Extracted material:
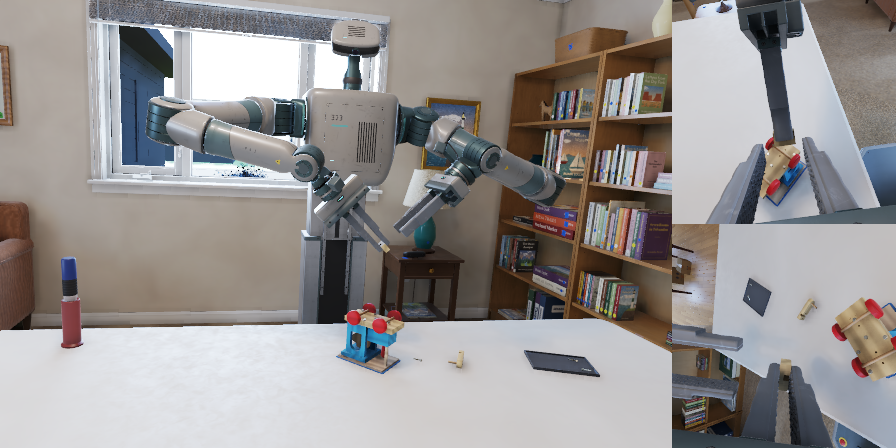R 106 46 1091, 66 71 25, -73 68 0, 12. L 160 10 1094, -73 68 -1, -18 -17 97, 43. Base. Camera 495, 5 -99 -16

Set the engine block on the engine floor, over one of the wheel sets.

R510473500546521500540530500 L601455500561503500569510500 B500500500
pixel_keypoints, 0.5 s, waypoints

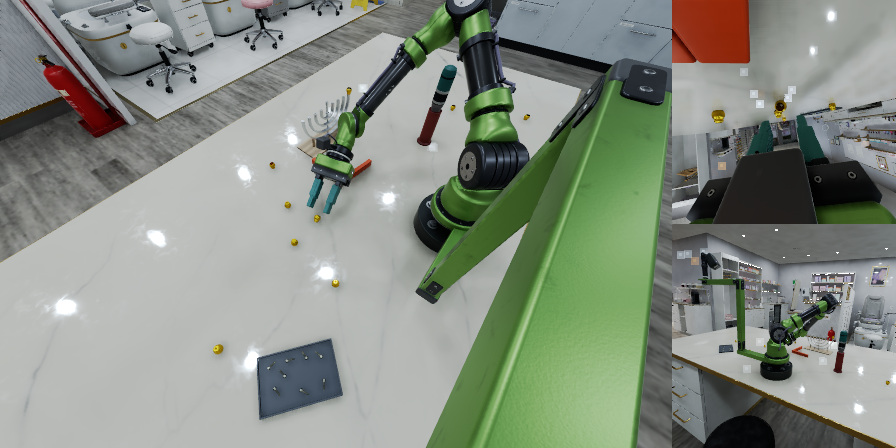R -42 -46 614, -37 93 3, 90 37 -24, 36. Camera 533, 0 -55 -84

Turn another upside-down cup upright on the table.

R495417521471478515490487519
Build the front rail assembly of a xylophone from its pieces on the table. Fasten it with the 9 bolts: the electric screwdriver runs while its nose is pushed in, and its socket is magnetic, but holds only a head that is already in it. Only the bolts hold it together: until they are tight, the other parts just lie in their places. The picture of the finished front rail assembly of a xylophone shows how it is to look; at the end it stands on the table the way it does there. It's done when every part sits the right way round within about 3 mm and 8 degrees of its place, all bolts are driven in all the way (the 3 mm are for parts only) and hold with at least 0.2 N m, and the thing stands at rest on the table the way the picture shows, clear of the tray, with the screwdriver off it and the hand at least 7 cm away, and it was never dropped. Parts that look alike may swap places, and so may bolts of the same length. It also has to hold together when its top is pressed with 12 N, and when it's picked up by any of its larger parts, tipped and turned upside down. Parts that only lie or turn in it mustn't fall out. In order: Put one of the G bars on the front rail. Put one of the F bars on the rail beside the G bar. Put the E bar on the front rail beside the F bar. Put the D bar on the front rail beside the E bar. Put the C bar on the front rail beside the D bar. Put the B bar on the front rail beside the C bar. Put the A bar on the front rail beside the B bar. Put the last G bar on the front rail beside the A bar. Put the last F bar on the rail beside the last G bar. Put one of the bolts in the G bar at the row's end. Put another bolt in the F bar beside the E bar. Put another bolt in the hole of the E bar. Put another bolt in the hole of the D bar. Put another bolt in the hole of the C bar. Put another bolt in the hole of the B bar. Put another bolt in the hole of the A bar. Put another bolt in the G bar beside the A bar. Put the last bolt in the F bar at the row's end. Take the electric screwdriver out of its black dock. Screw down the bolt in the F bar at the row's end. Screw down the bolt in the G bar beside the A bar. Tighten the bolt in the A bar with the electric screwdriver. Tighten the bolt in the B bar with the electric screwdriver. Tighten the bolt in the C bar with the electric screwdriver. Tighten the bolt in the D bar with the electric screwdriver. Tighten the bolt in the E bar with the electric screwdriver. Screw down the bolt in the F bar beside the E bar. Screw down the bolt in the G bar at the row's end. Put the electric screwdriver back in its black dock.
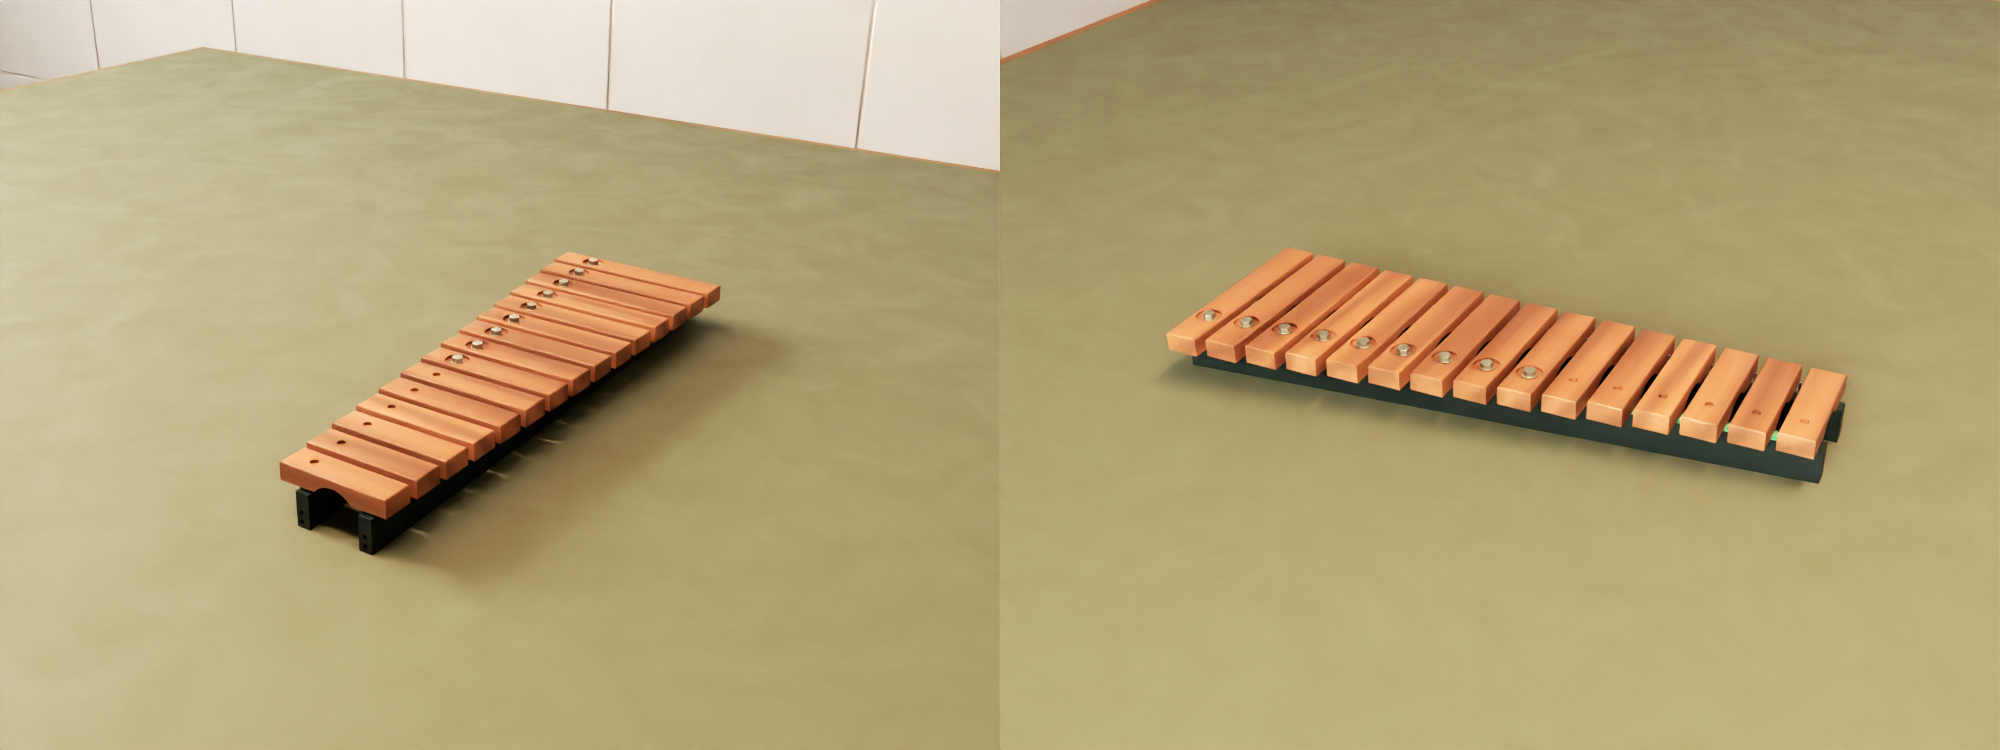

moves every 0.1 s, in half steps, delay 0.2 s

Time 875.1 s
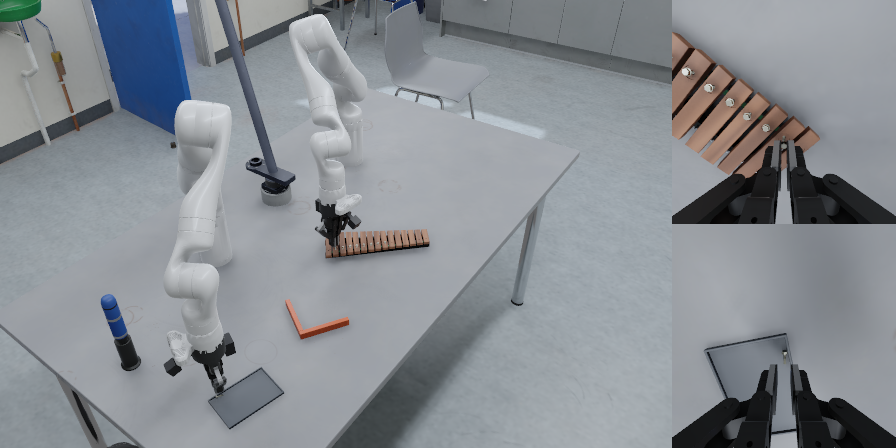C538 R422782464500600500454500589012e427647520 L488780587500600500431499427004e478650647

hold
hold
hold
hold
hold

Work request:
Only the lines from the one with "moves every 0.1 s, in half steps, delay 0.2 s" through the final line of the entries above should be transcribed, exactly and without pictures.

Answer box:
moves every 0.1 s, in half steps, delay 0.2 s

Time 875.1 s
C538 R422782464500600500454500589012e427647520 L488780587500600500431499427004e478650647

hold
hold
hold
hold
hold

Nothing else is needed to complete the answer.